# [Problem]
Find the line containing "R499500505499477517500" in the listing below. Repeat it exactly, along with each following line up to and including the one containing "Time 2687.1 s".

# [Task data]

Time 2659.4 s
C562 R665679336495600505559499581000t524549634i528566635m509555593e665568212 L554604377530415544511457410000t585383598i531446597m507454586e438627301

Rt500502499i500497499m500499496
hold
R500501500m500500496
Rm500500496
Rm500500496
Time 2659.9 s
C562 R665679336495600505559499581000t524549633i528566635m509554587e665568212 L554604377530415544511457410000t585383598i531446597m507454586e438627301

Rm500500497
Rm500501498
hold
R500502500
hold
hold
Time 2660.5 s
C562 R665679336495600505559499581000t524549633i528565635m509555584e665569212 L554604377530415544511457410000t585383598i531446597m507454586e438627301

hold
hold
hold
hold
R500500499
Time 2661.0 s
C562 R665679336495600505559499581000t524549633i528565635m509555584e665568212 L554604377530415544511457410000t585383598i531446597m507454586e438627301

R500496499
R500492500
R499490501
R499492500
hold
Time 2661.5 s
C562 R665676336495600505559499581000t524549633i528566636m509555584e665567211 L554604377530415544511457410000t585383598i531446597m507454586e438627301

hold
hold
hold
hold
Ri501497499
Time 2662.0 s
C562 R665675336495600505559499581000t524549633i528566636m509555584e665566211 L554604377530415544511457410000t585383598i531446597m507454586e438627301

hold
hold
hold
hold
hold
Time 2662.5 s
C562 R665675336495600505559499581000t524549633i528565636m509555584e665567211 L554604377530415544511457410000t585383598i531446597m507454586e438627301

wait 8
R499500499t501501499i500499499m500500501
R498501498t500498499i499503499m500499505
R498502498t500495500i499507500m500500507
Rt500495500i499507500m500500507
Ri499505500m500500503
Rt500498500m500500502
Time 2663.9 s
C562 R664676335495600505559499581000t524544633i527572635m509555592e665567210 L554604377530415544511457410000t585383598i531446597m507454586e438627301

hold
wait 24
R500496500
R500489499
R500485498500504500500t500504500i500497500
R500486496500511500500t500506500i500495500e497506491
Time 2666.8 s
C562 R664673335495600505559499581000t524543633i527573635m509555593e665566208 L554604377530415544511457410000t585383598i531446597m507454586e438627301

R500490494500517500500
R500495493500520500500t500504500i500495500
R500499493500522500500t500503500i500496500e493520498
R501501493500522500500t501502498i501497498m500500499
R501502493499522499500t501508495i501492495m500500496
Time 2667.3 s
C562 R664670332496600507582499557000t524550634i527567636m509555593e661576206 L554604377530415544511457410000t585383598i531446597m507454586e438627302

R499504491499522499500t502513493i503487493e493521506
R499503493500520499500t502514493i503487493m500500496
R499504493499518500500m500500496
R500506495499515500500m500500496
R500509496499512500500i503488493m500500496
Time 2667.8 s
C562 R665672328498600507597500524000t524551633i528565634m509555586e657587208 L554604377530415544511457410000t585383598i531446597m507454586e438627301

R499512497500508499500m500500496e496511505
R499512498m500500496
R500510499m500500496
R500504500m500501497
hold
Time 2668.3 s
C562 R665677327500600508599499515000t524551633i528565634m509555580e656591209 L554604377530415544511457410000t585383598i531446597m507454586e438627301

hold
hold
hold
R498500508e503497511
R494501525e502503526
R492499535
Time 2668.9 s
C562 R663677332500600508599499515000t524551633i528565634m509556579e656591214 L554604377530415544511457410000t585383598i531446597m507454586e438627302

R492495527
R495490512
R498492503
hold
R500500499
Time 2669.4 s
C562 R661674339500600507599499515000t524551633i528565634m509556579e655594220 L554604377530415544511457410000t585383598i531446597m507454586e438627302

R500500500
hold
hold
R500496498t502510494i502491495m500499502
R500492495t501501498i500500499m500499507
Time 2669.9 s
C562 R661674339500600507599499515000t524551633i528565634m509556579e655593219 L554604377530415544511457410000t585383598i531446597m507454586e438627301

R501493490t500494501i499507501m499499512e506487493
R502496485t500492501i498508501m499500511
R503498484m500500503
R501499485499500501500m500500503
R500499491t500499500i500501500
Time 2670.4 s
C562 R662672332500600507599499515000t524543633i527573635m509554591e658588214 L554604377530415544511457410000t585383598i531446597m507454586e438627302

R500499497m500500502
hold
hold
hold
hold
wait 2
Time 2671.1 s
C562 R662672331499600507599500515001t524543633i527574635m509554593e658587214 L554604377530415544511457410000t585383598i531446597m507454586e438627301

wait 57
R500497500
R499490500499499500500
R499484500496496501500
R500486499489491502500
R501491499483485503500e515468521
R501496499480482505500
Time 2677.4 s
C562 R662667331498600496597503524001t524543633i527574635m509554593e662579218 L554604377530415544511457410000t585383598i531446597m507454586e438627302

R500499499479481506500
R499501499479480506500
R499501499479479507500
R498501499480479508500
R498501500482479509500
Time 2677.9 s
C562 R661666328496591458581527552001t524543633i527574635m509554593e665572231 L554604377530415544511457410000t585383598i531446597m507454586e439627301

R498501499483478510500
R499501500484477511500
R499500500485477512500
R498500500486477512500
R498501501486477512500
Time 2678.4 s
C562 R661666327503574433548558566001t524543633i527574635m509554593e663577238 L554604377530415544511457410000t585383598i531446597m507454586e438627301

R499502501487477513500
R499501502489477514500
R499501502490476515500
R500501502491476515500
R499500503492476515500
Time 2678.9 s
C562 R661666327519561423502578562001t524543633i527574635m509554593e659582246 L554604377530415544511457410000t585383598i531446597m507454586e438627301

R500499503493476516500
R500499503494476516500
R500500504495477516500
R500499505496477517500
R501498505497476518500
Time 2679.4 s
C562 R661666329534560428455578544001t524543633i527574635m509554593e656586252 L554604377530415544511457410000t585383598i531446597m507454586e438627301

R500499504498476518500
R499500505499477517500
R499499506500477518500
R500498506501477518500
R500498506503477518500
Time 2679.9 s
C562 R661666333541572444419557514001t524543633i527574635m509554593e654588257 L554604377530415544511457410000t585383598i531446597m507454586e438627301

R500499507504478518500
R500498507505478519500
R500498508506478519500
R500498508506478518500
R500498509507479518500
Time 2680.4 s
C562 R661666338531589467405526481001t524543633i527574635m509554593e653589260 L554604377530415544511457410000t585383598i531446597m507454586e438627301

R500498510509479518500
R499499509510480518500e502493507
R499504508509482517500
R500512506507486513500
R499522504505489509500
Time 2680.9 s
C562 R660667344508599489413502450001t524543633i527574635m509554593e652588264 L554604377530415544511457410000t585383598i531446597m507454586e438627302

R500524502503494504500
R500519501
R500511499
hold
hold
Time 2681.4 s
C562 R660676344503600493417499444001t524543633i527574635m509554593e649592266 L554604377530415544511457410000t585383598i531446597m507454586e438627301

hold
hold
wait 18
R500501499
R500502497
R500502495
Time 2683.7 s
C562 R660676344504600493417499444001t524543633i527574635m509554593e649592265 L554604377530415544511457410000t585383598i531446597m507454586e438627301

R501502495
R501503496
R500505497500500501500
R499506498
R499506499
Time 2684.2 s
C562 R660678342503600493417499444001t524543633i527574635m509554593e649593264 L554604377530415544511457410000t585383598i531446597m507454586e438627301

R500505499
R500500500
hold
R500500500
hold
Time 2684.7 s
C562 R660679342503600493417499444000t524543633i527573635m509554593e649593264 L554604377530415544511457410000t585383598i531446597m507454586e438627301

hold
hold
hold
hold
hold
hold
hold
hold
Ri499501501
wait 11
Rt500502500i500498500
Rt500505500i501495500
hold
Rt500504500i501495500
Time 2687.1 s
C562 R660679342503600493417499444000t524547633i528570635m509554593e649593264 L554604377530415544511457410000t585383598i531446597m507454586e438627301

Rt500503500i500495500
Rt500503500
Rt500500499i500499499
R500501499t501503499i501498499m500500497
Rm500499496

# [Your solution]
R499500505499477517500
R499499506500477518500
R500498506501477518500
R500498506503477518500
Time 2679.9 s
C562 R661666333541572444419557514001t524543633i527574635m509554593e654588257 L554604377530415544511457410000t585383598i531446597m507454586e438627301

R500499507504478518500
R500498507505478519500
R500498508506478519500
R500498508506478518500
R500498509507479518500
Time 2680.4 s
C562 R661666338531589467405526481001t524543633i527574635m509554593e653589260 L554604377530415544511457410000t585383598i531446597m507454586e438627301

R500498510509479518500
R499499509510480518500e502493507
R499504508509482517500
R500512506507486513500
R499522504505489509500
Time 2680.9 s
C562 R660667344508599489413502450001t524543633i527574635m509554593e652588264 L554604377530415544511457410000t585383598i531446597m507454586e438627302

R500524502503494504500
R500519501
R500511499
hold
hold
Time 2681.4 s
C562 R660676344503600493417499444001t524543633i527574635m509554593e649592266 L554604377530415544511457410000t585383598i531446597m507454586e438627301

hold
hold
wait 18
R500501499
R500502497
R500502495
Time 2683.7 s
C562 R660676344504600493417499444001t524543633i527574635m509554593e649592265 L554604377530415544511457410000t585383598i531446597m507454586e438627301

R501502495
R501503496
R500505497500500501500
R499506498
R499506499
Time 2684.2 s
C562 R660678342503600493417499444001t524543633i527574635m509554593e649593264 L554604377530415544511457410000t585383598i531446597m507454586e438627301

R500505499
R500500500
hold
R500500500
hold
Time 2684.7 s
C562 R660679342503600493417499444000t524543633i527573635m509554593e649593264 L554604377530415544511457410000t585383598i531446597m507454586e438627301

hold
hold
hold
hold
hold
hold
hold
hold
Ri499501501
wait 11
Rt500502500i500498500
Rt500505500i501495500
hold
Rt500504500i501495500
Time 2687.1 s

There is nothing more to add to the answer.